His presence overwhelming.
A rush of heat thrashing at my back.
No doubt, he was looking this way.
I cleared my throat. “We’ve just known each other a long, long time. That’s all.”
“I should probably head back to my momma’s.” She grabbed a wipe from the baby bag and began to wipe off Kyle’s face and hands.
“No, Mommy. I eat ice cweam.” He grinned a chocolate smile.
A soft jolt of affection escaped me. “Was it yummy?” I asked him.
“Yummy, yummy, to my tummy.”
“Do you have a happy tummy?”
“Uh-huh.”
“Good, then my job is done here.”
“You just invited me over to fill my boy with sugar, huh? Seems to me like maybe you should have to watch him run wild for the rest of the day.”
I loved it when this side of Brenna came out. When she didn’t shrink behind her walls and the girl who wanted to be free peeked out from behind.
“I’ll gladly watch him. Any time.”
She sobered. “Thank you so much, Nikki. For everything.”
Standing, she picked up Kyle and settled him on her hip.
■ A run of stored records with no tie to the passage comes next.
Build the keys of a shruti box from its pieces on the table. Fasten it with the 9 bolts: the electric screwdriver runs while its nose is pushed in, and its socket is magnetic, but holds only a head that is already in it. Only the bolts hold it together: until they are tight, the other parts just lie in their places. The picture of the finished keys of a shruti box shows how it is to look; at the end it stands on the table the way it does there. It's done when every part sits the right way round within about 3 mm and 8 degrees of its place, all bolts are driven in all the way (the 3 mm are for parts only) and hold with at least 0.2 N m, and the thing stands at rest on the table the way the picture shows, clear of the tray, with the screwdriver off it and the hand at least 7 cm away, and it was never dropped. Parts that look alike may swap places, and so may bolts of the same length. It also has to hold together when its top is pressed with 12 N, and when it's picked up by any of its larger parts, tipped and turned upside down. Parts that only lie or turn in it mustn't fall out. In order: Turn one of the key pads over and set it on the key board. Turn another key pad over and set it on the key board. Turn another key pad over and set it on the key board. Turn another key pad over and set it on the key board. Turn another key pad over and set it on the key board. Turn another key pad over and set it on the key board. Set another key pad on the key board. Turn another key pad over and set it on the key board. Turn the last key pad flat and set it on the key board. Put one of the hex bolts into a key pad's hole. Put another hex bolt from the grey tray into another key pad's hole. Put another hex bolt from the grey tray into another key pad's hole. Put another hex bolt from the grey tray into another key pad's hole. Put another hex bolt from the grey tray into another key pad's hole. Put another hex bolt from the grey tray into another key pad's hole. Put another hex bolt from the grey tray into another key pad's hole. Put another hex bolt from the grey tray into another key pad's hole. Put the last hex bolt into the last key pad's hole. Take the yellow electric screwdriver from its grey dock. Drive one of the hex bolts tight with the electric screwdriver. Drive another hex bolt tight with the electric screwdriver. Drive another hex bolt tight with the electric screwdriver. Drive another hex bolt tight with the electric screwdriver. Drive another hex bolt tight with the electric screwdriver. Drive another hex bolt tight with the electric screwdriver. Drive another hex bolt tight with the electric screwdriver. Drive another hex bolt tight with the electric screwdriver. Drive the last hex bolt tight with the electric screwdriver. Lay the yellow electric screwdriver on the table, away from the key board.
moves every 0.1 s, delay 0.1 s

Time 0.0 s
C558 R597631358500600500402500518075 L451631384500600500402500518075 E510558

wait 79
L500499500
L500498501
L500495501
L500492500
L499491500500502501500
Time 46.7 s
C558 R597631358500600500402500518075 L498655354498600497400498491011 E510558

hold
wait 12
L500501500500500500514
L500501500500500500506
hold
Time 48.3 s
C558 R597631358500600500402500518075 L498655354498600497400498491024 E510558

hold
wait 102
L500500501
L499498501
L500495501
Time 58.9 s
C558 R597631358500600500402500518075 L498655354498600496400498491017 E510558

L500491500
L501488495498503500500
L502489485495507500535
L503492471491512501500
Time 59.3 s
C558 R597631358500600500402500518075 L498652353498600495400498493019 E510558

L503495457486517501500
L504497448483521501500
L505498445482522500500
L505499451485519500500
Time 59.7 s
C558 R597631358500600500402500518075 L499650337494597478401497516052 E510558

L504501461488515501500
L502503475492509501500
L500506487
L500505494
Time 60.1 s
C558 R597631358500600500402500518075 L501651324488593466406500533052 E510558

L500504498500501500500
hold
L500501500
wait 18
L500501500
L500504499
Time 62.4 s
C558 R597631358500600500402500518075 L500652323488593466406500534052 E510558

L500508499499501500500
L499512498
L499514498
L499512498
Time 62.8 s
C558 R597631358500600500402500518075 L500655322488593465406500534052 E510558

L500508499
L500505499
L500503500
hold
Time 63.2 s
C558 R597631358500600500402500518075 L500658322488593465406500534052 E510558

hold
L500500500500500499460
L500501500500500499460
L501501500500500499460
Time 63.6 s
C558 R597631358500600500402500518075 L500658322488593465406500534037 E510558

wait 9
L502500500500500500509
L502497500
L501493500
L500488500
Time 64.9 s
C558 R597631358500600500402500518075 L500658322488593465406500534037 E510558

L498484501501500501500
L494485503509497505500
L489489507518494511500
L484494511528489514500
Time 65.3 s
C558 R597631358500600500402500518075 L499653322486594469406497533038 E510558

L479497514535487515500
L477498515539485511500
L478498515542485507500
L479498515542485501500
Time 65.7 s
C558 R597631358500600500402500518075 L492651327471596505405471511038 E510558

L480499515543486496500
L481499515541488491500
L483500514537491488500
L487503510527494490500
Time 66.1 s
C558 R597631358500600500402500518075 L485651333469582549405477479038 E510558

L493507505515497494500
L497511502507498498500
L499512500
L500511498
I slid out of the booth.
“For being here for Kyle and me,” she mumbled as I stood with her.
“You’re welcome.”
I tickled Kyle’s neck, and he giggled, burying his face in the fall of her hair while still peeking out.
Affection swelled in my chest.
The little thing was so adorable.
So sweet and innocent that it expanded that place inside me that somehow kept feeling more and more hollow. I wanted to take him into my arms, feel his weight, breathe him in.
God.
What was wrong with me?
“See you soon, sweet thing,” I said, trying to keep my craziness in check.